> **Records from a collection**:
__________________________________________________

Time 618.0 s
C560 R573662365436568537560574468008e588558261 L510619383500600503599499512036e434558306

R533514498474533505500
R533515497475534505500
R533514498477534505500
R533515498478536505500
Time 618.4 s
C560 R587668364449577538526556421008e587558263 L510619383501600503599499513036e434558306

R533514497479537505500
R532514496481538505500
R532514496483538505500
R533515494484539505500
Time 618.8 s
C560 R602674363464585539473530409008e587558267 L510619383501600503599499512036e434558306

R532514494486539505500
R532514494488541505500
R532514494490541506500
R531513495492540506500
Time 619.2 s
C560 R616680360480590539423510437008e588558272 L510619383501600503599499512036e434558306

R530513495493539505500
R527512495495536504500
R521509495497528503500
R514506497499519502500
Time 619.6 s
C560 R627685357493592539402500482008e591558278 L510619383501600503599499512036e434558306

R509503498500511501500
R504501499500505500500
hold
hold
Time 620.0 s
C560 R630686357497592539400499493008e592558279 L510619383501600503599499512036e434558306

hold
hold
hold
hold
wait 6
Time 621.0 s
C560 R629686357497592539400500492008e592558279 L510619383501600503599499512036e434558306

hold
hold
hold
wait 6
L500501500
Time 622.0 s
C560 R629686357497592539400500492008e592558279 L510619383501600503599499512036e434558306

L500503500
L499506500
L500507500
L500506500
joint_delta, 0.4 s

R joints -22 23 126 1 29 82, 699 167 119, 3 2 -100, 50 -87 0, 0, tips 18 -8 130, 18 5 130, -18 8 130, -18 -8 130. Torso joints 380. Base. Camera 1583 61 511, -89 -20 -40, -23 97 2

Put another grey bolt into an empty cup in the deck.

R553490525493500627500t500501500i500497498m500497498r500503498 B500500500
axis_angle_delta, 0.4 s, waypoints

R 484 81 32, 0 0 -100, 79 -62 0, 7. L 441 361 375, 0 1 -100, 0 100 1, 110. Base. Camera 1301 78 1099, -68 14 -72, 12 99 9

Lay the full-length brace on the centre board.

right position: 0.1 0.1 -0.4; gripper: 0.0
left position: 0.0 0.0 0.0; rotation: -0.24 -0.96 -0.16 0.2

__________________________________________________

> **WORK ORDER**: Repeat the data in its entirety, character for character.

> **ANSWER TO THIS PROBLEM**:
Time 618.0 s
C560 R573662365436568537560574468008e588558261 L510619383500600503599499512036e434558306

R533514498474533505500
R533515497475534505500
R533514498477534505500
R533515498478536505500
Time 618.4 s
C560 R587668364449577538526556421008e587558263 L510619383501600503599499513036e434558306

R533514497479537505500
R532514496481538505500
R532514496483538505500
R533515494484539505500
Time 618.8 s
C560 R602674363464585539473530409008e587558267 L510619383501600503599499512036e434558306

R532514494486539505500
R532514494488541505500
R532514494490541506500
R531513495492540506500
Time 619.2 s
C560 R616680360480590539423510437008e588558272 L510619383501600503599499512036e434558306

R530513495493539505500
R527512495495536504500
R521509495497528503500
R514506497499519502500
Time 619.6 s
C560 R627685357493592539402500482008e591558278 L510619383501600503599499512036e434558306

R509503498500511501500
R504501499500505500500
hold
hold
Time 620.0 s
C560 R630686357497592539400499493008e592558279 L510619383501600503599499512036e434558306

hold
hold
hold
hold
wait 6
Time 621.0 s
C560 R629686357497592539400500492008e592558279 L510619383501600503599499512036e434558306

hold
hold
hold
wait 6
L500501500
Time 622.0 s
C560 R629686357497592539400500492008e592558279 L510619383501600503599499512036e434558306

L500503500
L499506500
L500507500
L500506500
joint_delta, 0.4 s

R joints -22 23 126 1 29 82, 699 167 119, 3 2 -100, 50 -87 0, 0, tips 18 -8 130, 18 5 130, -18 8 130, -18 -8 130. Torso joints 380. Base. Camera 1583 61 511, -89 -20 -40, -23 97 2

Put another grey bolt into an empty cup in the deck.

R553490525493500627500t500501500i500497498m500497498r500503498 B500500500
axis_angle_delta, 0.4 s, waypoints

R 484 81 32, 0 0 -100, 79 -62 0, 7. L 441 361 375, 0 1 -100, 0 100 1, 110. Base. Camera 1301 78 1099, -68 14 -72, 12 99 9

Lay the full-length brace on the centre board.

right position: 0.1 0.1 -0.4; gripper: 0.0
left position: 0.0 0.0 0.0; rotation: -0.24 -0.96 -0.16 0.2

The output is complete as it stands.